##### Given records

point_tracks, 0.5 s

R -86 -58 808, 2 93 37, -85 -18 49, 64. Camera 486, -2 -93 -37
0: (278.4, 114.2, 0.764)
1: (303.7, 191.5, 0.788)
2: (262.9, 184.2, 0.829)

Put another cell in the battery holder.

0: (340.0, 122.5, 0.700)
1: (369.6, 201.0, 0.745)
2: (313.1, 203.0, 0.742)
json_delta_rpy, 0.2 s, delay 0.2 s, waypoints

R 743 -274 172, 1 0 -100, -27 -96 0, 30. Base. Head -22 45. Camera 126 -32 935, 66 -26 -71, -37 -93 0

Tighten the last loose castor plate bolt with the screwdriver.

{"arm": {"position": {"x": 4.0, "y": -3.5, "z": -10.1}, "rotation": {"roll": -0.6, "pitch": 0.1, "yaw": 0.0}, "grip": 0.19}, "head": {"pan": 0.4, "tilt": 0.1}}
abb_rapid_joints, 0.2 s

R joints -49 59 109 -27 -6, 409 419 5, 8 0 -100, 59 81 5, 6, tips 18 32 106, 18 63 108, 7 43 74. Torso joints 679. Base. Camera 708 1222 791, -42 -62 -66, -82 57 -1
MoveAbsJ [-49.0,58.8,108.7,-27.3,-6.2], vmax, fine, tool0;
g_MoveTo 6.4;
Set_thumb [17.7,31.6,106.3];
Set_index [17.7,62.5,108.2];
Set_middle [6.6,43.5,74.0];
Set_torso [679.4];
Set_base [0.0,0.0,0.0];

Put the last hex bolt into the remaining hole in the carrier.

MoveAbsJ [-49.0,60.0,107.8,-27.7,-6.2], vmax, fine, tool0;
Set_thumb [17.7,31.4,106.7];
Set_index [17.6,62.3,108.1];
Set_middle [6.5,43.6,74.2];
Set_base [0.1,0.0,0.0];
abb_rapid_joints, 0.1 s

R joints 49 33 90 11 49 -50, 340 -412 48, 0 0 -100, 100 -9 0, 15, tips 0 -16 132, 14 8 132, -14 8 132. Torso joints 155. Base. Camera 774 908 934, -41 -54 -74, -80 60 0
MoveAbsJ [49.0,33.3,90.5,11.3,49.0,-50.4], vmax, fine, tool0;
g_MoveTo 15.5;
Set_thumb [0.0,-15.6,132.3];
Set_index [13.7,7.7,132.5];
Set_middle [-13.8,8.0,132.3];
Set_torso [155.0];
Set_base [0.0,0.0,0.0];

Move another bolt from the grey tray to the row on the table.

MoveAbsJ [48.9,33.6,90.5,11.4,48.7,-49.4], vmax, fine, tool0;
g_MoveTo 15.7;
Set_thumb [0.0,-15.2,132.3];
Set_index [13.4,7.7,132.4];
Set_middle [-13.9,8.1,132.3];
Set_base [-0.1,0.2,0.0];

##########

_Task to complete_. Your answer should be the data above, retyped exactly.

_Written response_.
point_tracks, 0.5 s

R -86 -58 808, 2 93 37, -85 -18 49, 64. Camera 486, -2 -93 -37
0: (278.4, 114.2, 0.764)
1: (303.7, 191.5, 0.788)
2: (262.9, 184.2, 0.829)

Put another cell in the battery holder.

0: (340.0, 122.5, 0.700)
1: (369.6, 201.0, 0.745)
2: (313.1, 203.0, 0.742)
json_delta_rpy, 0.2 s, delay 0.2 s, waypoints

R 743 -274 172, 1 0 -100, -27 -96 0, 30. Base. Head -22 45. Camera 126 -32 935, 66 -26 -71, -37 -93 0

Tighten the last loose castor plate bolt with the screwdriver.

{"arm": {"position": {"x": 4.0, "y": -3.5, "z": -10.1}, "rotation": {"roll": -0.6, "pitch": 0.1, "yaw": 0.0}, "grip": 0.19}, "head": {"pan": 0.4, "tilt": 0.1}}
abb_rapid_joints, 0.2 s

R joints -49 59 109 -27 -6, 409 419 5, 8 0 -100, 59 81 5, 6, tips 18 32 106, 18 63 108, 7 43 74. Torso joints 679. Base. Camera 708 1222 791, -42 -62 -66, -82 57 -1
MoveAbsJ [-49.0,58.8,108.7,-27.3,-6.2], vmax, fine, tool0;
g_MoveTo 6.4;
Set_thumb [17.7,31.6,106.3];
Set_index [17.7,62.5,108.2];
Set_middle [6.6,43.5,74.0];
Set_torso [679.4];
Set_base [0.0,0.0,0.0];

Put the last hex bolt into the remaining hole in the carrier.

MoveAbsJ [-49.0,60.0,107.8,-27.7,-6.2], vmax, fine, tool0;
Set_thumb [17.7,31.4,106.7];
Set_index [17.6,62.3,108.1];
Set_middle [6.5,43.6,74.2];
Set_base [0.1,0.0,0.0];
abb_rapid_joints, 0.1 s

R joints 49 33 90 11 49 -50, 340 -412 48, 0 0 -100, 100 -9 0, 15, tips 0 -16 132, 14 8 132, -14 8 132. Torso joints 155. Base. Camera 774 908 934, -41 -54 -74, -80 60 0
MoveAbsJ [49.0,33.3,90.5,11.3,49.0,-50.4], vmax, fine, tool0;
g_MoveTo 15.5;
Set_thumb [0.0,-15.6,132.3];
Set_index [13.7,7.7,132.5];
Set_middle [-13.8,8.0,132.3];
Set_torso [155.0];
Set_base [0.0,0.0,0.0];

Move another bolt from the grey tray to the row on the table.

MoveAbsJ [48.9,33.6,90.5,11.4,48.7,-49.4], vmax, fine, tool0;
g_MoveTo 15.7;
Set_thumb [0.0,-15.2,132.3];
Set_index [13.4,7.7,132.4];
Set_middle [-13.9,8.1,132.3];
Set_base [-0.1,0.2,0.0];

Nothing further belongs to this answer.